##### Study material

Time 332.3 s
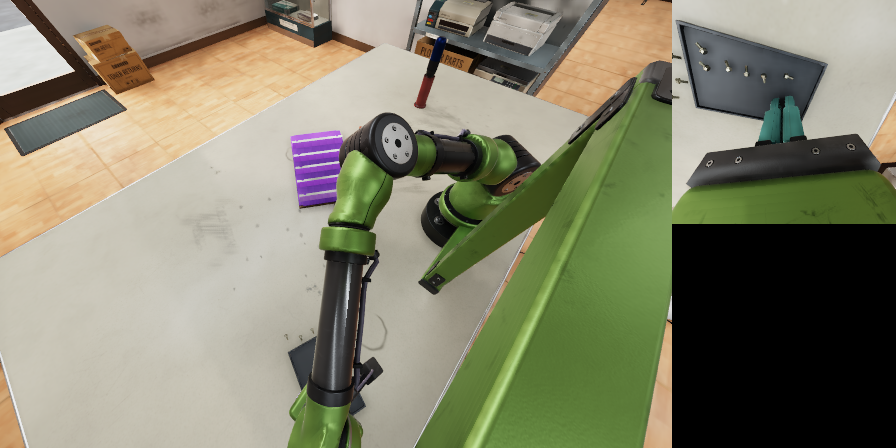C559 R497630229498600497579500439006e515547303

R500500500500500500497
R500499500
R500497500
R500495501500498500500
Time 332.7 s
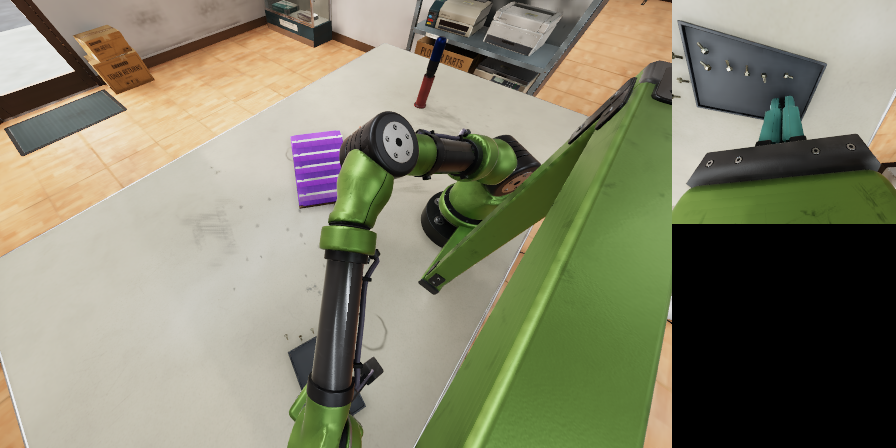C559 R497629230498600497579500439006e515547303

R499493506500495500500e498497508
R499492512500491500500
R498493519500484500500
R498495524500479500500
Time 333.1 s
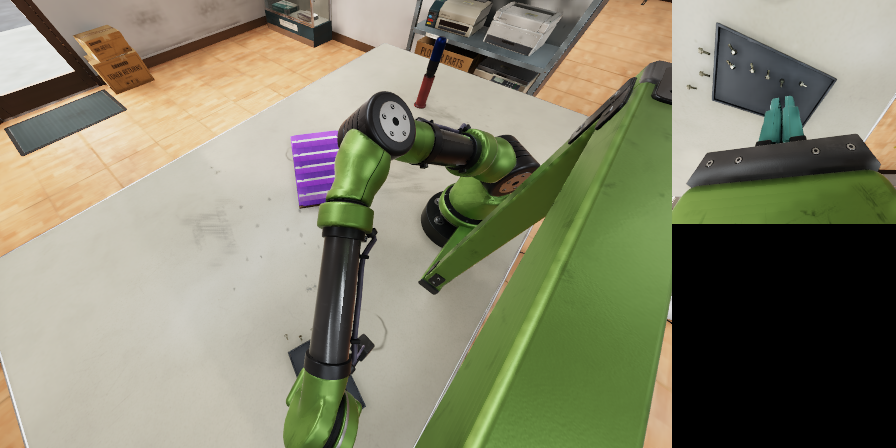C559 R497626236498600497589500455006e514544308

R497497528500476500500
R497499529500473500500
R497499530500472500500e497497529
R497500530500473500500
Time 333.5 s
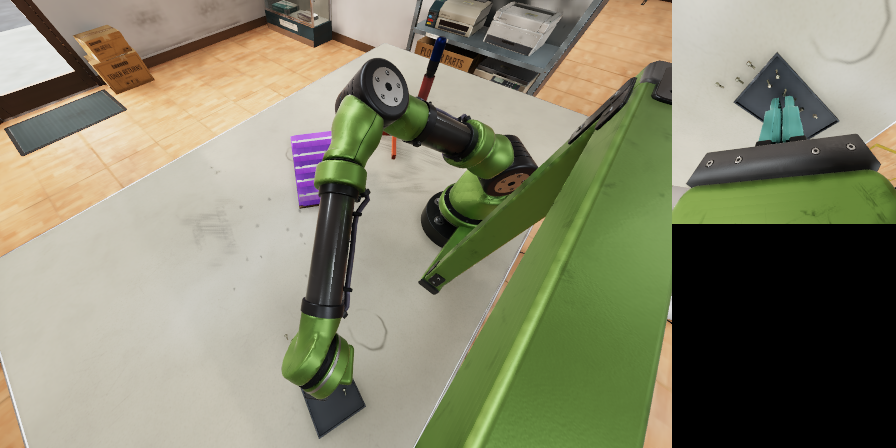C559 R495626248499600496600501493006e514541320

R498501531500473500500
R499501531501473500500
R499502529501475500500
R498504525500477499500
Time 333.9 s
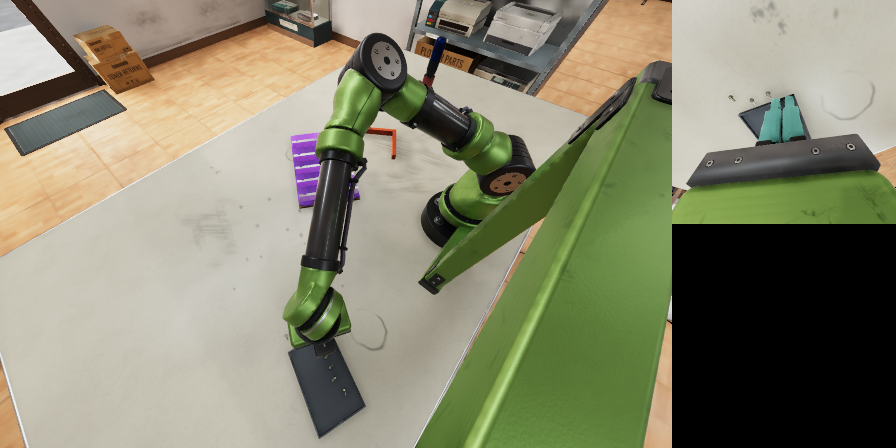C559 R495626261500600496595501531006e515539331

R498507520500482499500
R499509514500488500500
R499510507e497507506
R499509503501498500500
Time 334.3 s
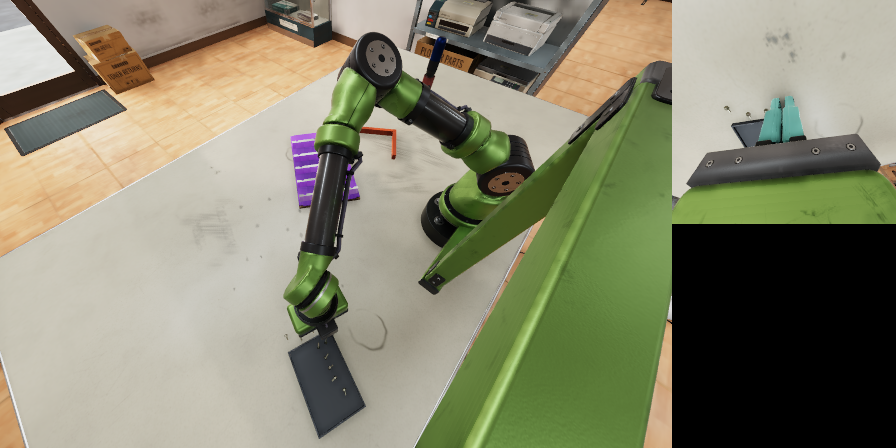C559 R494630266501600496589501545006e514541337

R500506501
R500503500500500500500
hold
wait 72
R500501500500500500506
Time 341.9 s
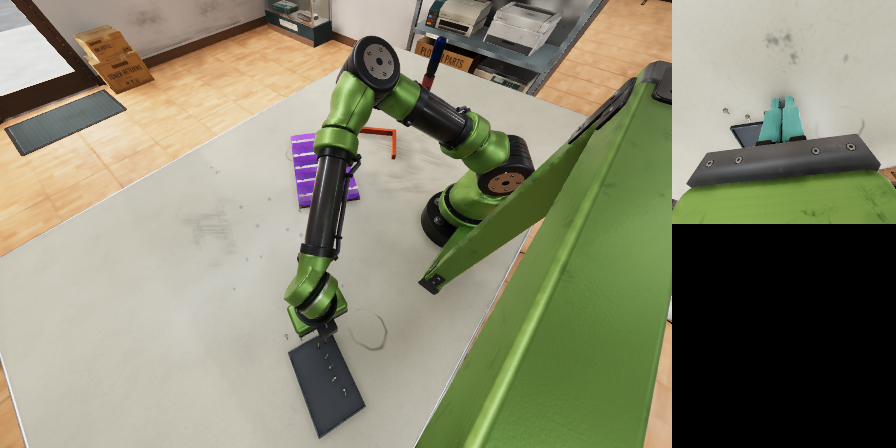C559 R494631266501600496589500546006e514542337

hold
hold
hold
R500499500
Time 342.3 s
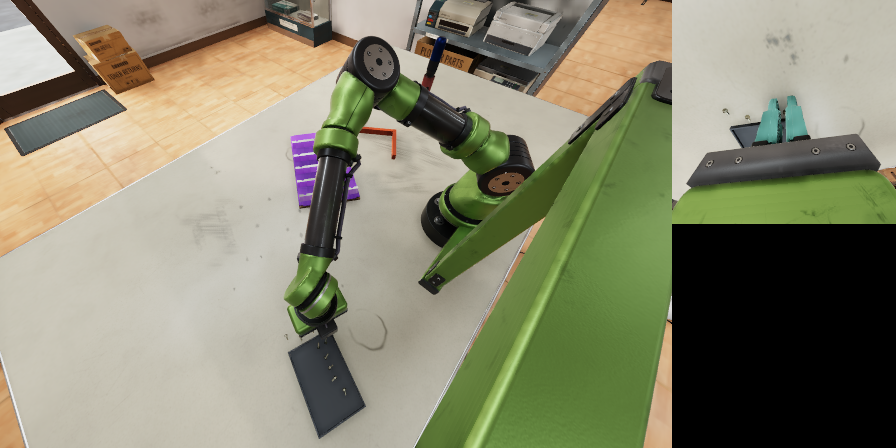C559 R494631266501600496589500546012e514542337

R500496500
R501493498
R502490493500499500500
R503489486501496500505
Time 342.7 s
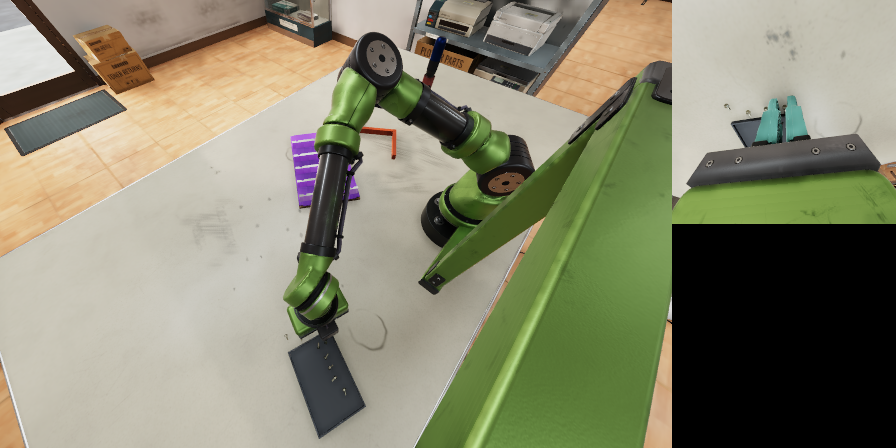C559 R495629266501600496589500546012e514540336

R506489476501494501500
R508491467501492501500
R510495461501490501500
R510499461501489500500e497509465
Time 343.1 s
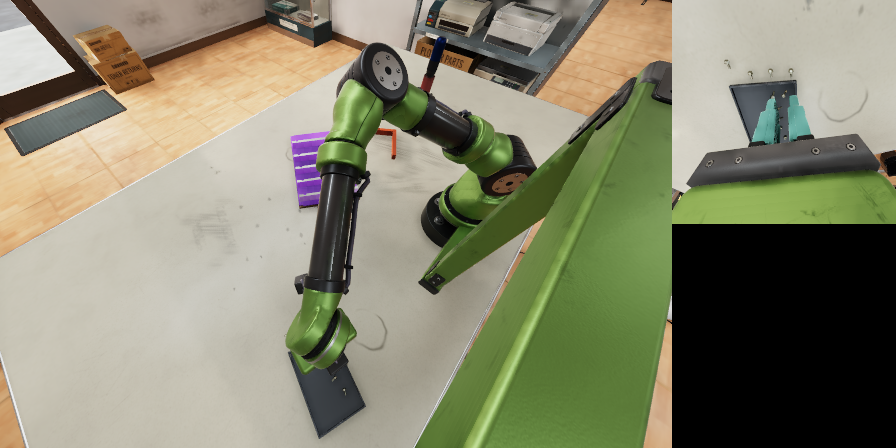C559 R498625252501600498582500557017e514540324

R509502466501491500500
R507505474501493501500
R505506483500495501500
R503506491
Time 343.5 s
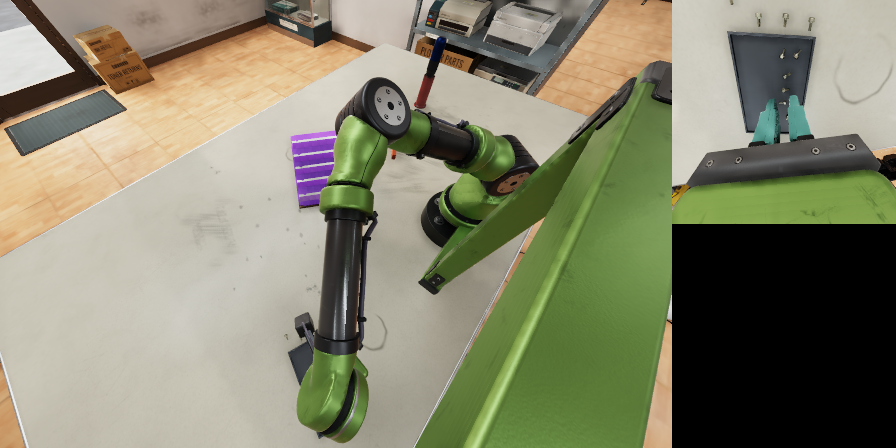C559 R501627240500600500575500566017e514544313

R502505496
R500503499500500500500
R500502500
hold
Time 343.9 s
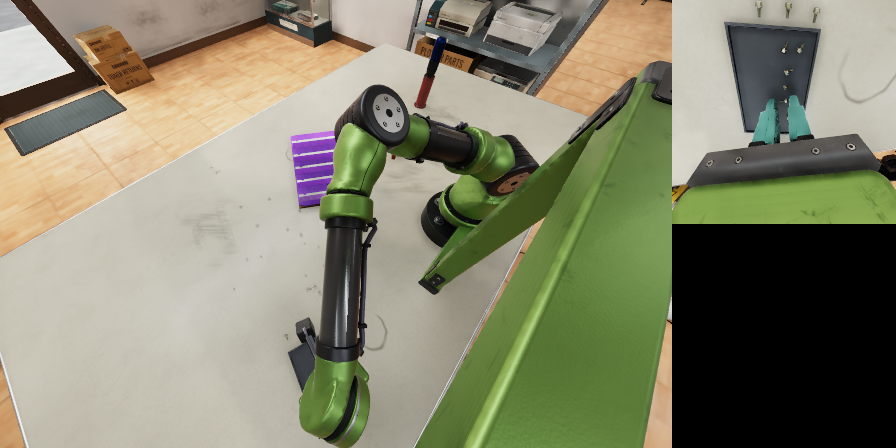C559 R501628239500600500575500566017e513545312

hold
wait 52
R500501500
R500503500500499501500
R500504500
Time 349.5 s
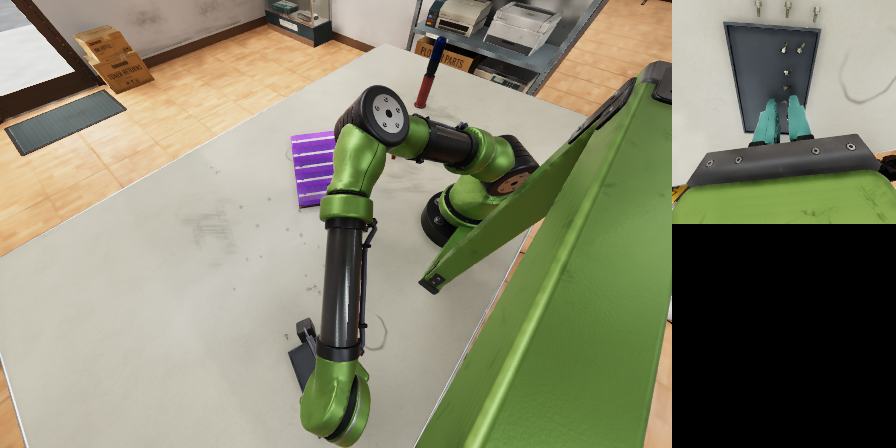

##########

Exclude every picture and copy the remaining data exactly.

Time 332.3 s
C559 R497630229498600497579500439006e515547303

R500500500500500500497
R500499500
R500497500
R500495501500498500500
Time 332.7 s
C559 R497629230498600497579500439006e515547303

R499493506500495500500e498497508
R499492512500491500500
R498493519500484500500
R498495524500479500500
Time 333.1 s
C559 R497626236498600497589500455006e514544308

R497497528500476500500
R497499529500473500500
R497499530500472500500e497497529
R497500530500473500500
Time 333.5 s
C559 R495626248499600496600501493006e514541320

R498501531500473500500
R499501531501473500500
R499502529501475500500
R498504525500477499500
Time 333.9 s
C559 R495626261500600496595501531006e515539331

R498507520500482499500
R499509514500488500500
R499510507e497507506
R499509503501498500500
Time 334.3 s
C559 R494630266501600496589501545006e514541337

R500506501
R500503500500500500500
hold
wait 72
R500501500500500500506
Time 341.9 s
C559 R494631266501600496589500546006e514542337

hold
hold
hold
R500499500
Time 342.3 s
C559 R494631266501600496589500546012e514542337

R500496500
R501493498
R502490493500499500500
R503489486501496500505
Time 342.7 s
C559 R495629266501600496589500546012e514540336

R506489476501494501500
R508491467501492501500
R510495461501490501500
R510499461501489500500e497509465
Time 343.1 s
C559 R498625252501600498582500557017e514540324

R509502466501491500500
R507505474501493501500
R505506483500495501500
R503506491
Time 343.5 s
C559 R501627240500600500575500566017e514544313

R502505496
R500503499500500500500
R500502500
hold
Time 343.9 s
C559 R501628239500600500575500566017e513545312

hold
wait 52
R500501500
R500503500500499501500
R500504500
Time 349.5 s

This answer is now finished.